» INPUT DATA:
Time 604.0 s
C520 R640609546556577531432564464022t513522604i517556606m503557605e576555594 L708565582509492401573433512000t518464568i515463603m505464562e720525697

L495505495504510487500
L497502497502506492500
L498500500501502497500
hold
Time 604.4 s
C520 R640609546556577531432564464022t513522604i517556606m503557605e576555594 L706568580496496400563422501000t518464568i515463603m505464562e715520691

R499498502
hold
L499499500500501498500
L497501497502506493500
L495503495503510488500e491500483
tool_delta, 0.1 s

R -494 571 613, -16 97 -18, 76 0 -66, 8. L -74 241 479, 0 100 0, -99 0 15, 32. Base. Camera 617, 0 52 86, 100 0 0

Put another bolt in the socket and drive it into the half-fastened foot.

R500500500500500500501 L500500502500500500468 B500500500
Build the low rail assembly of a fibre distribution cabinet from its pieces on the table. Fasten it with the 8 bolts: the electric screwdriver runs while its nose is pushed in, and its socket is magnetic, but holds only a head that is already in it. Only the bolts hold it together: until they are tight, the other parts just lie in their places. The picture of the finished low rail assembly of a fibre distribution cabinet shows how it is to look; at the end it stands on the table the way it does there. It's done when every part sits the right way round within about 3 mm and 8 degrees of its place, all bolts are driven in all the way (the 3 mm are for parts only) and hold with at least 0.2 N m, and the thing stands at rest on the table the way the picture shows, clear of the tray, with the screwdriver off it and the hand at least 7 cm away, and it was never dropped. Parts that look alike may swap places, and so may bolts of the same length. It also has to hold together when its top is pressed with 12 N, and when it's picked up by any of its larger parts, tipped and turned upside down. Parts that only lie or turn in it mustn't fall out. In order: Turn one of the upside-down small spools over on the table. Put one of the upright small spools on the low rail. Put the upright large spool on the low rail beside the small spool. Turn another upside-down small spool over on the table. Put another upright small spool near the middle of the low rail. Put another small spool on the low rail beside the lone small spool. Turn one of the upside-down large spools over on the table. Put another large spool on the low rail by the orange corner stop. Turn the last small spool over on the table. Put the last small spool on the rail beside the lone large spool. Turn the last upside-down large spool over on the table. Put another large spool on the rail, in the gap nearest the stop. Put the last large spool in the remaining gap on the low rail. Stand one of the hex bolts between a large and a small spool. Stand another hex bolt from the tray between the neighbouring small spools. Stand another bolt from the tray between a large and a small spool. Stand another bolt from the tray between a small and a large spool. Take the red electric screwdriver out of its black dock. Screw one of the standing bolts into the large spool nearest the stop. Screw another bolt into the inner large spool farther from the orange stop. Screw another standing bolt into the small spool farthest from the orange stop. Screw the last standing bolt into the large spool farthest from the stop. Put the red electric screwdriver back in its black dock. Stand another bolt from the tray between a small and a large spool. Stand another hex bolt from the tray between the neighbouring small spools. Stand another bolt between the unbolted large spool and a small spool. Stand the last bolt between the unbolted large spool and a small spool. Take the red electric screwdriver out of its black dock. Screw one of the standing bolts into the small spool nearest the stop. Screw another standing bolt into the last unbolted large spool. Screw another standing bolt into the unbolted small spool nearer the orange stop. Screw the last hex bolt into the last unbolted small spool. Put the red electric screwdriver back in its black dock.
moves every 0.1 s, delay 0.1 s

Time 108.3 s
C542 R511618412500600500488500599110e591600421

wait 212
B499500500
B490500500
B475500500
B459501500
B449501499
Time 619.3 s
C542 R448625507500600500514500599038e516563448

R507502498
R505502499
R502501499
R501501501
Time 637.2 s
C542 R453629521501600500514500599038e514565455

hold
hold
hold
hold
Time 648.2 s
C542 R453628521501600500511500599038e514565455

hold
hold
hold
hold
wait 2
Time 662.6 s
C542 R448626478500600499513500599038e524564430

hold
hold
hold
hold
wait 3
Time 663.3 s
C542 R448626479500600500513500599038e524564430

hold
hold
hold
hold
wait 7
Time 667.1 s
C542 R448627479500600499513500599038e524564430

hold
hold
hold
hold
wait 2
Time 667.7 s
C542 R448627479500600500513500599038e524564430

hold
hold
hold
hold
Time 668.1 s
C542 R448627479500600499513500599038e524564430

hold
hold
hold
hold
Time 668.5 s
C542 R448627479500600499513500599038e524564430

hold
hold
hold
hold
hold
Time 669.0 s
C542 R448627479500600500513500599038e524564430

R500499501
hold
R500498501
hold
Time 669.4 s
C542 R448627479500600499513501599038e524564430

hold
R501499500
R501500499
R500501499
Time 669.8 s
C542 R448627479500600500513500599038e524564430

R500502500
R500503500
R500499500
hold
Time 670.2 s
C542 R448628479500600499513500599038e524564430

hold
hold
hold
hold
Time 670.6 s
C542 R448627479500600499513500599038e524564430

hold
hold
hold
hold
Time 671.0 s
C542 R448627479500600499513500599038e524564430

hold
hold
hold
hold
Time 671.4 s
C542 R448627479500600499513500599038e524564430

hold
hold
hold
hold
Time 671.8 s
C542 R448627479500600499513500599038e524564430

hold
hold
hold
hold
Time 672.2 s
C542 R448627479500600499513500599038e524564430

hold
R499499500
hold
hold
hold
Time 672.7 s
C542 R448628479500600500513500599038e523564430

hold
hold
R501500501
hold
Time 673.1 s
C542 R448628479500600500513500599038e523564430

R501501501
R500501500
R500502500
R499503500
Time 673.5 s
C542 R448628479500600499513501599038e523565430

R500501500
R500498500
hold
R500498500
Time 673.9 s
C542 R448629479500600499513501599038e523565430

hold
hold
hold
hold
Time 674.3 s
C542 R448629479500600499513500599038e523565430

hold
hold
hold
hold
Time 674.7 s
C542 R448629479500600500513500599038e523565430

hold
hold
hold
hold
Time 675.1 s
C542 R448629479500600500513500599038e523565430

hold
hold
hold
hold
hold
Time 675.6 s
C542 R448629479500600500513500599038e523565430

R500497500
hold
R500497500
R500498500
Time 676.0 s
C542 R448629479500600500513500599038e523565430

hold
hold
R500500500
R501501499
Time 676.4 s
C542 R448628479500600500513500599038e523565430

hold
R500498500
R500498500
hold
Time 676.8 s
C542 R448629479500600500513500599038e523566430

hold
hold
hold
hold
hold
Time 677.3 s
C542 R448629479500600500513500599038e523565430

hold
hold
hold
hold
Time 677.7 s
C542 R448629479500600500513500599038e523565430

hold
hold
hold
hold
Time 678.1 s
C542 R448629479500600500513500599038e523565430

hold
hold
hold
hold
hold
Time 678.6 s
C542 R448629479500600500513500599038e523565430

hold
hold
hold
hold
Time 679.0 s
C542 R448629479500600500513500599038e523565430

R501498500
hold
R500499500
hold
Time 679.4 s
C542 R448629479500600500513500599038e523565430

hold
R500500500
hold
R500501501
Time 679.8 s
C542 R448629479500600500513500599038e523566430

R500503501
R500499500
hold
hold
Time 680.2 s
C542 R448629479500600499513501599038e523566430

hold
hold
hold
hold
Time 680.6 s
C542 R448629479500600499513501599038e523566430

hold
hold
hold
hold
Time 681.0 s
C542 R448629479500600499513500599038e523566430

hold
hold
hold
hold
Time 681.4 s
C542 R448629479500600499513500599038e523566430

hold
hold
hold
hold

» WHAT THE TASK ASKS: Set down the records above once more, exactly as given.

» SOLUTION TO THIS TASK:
Time 604.0 s
C520 R640609546556577531432564464022t513522604i517556606m503557605e576555594 L708565582509492401573433512000t518464568i515463603m505464562e720525697

L495505495504510487500
L497502497502506492500
L498500500501502497500
hold
Time 604.4 s
C520 R640609546556577531432564464022t513522604i517556606m503557605e576555594 L706568580496496400563422501000t518464568i515463603m505464562e715520691

R499498502
hold
L499499500500501498500
L497501497502506493500
L495503495503510488500e491500483
tool_delta, 0.1 s

R -494 571 613, -16 97 -18, 76 0 -66, 8. L -74 241 479, 0 100 0, -99 0 15, 32. Base. Camera 617, 0 52 86, 100 0 0

Put another bolt in the socket and drive it into the half-fastened foot.

R500500500500500500501 L500500502500500500468 B500500500
Build the low rail assembly of a fibre distribution cabinet from its pieces on the table. Fasten it with the 8 bolts: the electric screwdriver runs while its nose is pushed in, and its socket is magnetic, but holds only a head that is already in it. Only the bolts hold it together: until they are tight, the other parts just lie in their places. The picture of the finished low rail assembly of a fibre distribution cabinet shows how it is to look; at the end it stands on the table the way it does there. It's done when every part sits the right way round within about 3 mm and 8 degrees of its place, all bolts are driven in all the way (the 3 mm are for parts only) and hold with at least 0.2 N m, and the thing stands at rest on the table the way the picture shows, clear of the tray, with the screwdriver off it and the hand at least 7 cm away, and it was never dropped. Parts that look alike may swap places, and so may bolts of the same length. It also has to hold together when its top is pressed with 12 N, and when it's picked up by any of its larger parts, tipped and turned upside down. Parts that only lie or turn in it mustn't fall out. In order: Turn one of the upside-down small spools over on the table. Put one of the upright small spools on the low rail. Put the upright large spool on the low rail beside the small spool. Turn another upside-down small spool over on the table. Put another upright small spool near the middle of the low rail. Put another small spool on the low rail beside the lone small spool. Turn one of the upside-down large spools over on the table. Put another large spool on the low rail by the orange corner stop. Turn the last small spool over on the table. Put the last small spool on the rail beside the lone large spool. Turn the last upside-down large spool over on the table. Put another large spool on the rail, in the gap nearest the stop. Put the last large spool in the remaining gap on the low rail. Stand one of the hex bolts between a large and a small spool. Stand another hex bolt from the tray between the neighbouring small spools. Stand another bolt from the tray between a large and a small spool. Stand another bolt from the tray between a small and a large spool. Take the red electric screwdriver out of its black dock. Screw one of the standing bolts into the large spool nearest the stop. Screw another bolt into the inner large spool farther from the orange stop. Screw another standing bolt into the small spool farthest from the orange stop. Screw the last standing bolt into the large spool farthest from the stop. Put the red electric screwdriver back in its black dock. Stand another bolt from the tray between a small and a large spool. Stand another hex bolt from the tray between the neighbouring small spools. Stand another bolt between the unbolted large spool and a small spool. Stand the last bolt between the unbolted large spool and a small spool. Take the red electric screwdriver out of its black dock. Screw one of the standing bolts into the small spool nearest the stop. Screw another standing bolt into the last unbolted large spool. Screw another standing bolt into the unbolted small spool nearer the orange stop. Screw the last hex bolt into the last unbolted small spool. Put the red electric screwdriver back in its black dock.
moves every 0.1 s, delay 0.1 s

Time 108.3 s
C542 R511618412500600500488500599110e591600421

wait 212
B499500500
B490500500
B475500500
B459501500
B449501499
Time 619.3 s
C542 R448625507500600500514500599038e516563448

R507502498
R505502499
R502501499
R501501501
Time 637.2 s
C542 R453629521501600500514500599038e514565455

hold
hold
hold
hold
Time 648.2 s
C542 R453628521501600500511500599038e514565455

hold
hold
hold
hold
wait 2
Time 662.6 s
C542 R448626478500600499513500599038e524564430

hold
hold
hold
hold
wait 3
Time 663.3 s
C542 R448626479500600500513500599038e524564430

hold
hold
hold
hold
wait 7
Time 667.1 s
C542 R448627479500600499513500599038e524564430

hold
hold
hold
hold
wait 2
Time 667.7 s
C542 R448627479500600500513500599038e524564430

hold
hold
hold
hold
Time 668.1 s
C542 R448627479500600499513500599038e524564430

hold
hold
hold
hold
Time 668.5 s
C542 R448627479500600499513500599038e524564430

hold
hold
hold
hold
hold
Time 669.0 s
C542 R448627479500600500513500599038e524564430

R500499501
hold
R500498501
hold
Time 669.4 s
C542 R448627479500600499513501599038e524564430

hold
R501499500
R501500499
R500501499
Time 669.8 s
C542 R448627479500600500513500599038e524564430

R500502500
R500503500
R500499500
hold
Time 670.2 s
C542 R448628479500600499513500599038e524564430

hold
hold
hold
hold
Time 670.6 s
C542 R448627479500600499513500599038e524564430

hold
hold
hold
hold
Time 671.0 s
C542 R448627479500600499513500599038e524564430

hold
hold
hold
hold
Time 671.4 s
C542 R448627479500600499513500599038e524564430

hold
hold
hold
hold
Time 671.8 s
C542 R448627479500600499513500599038e524564430

hold
hold
hold
hold
Time 672.2 s
C542 R448627479500600499513500599038e524564430

hold
R499499500
hold
hold
hold
Time 672.7 s
C542 R448628479500600500513500599038e523564430

hold
hold
R501500501
hold
Time 673.1 s
C542 R448628479500600500513500599038e523564430

R501501501
R500501500
R500502500
R499503500
Time 673.5 s
C542 R448628479500600499513501599038e523565430

R500501500
R500498500
hold
R500498500
Time 673.9 s
C542 R448629479500600499513501599038e523565430

hold
hold
hold
hold
Time 674.3 s
C542 R448629479500600499513500599038e523565430

hold
hold
hold
hold
Time 674.7 s
C542 R448629479500600500513500599038e523565430

hold
hold
hold
hold
Time 675.1 s
C542 R448629479500600500513500599038e523565430

hold
hold
hold
hold
hold
Time 675.6 s
C542 R448629479500600500513500599038e523565430

R500497500
hold
R500497500
R500498500
Time 676.0 s
C542 R448629479500600500513500599038e523565430

hold
hold
R500500500
R501501499
Time 676.4 s
C542 R448628479500600500513500599038e523565430

hold
R500498500
R500498500
hold
Time 676.8 s
C542 R448629479500600500513500599038e523566430

hold
hold
hold
hold
hold
Time 677.3 s
C542 R448629479500600500513500599038e523565430

hold
hold
hold
hold
Time 677.7 s
C542 R448629479500600500513500599038e523565430

hold
hold
hold
hold
Time 678.1 s
C542 R448629479500600500513500599038e523565430

hold
hold
hold
hold
hold
Time 678.6 s
C542 R448629479500600500513500599038e523565430

hold
hold
hold
hold
Time 679.0 s
C542 R448629479500600500513500599038e523565430

R501498500
hold
R500499500
hold
Time 679.4 s
C542 R448629479500600500513500599038e523565430

hold
R500500500
hold
R500501501
Time 679.8 s
C542 R448629479500600500513500599038e523566430

R500503501
R500499500
hold
hold
Time 680.2 s
C542 R448629479500600499513501599038e523566430

hold
hold
hold
hold
Time 680.6 s
C542 R448629479500600499513501599038e523566430

hold
hold
hold
hold
Time 681.0 s
C542 R448629479500600499513500599038e523566430

hold
hold
hold
hold
Time 681.4 s
C542 R448629479500600499513500599038e523566430

hold
hold
hold
hold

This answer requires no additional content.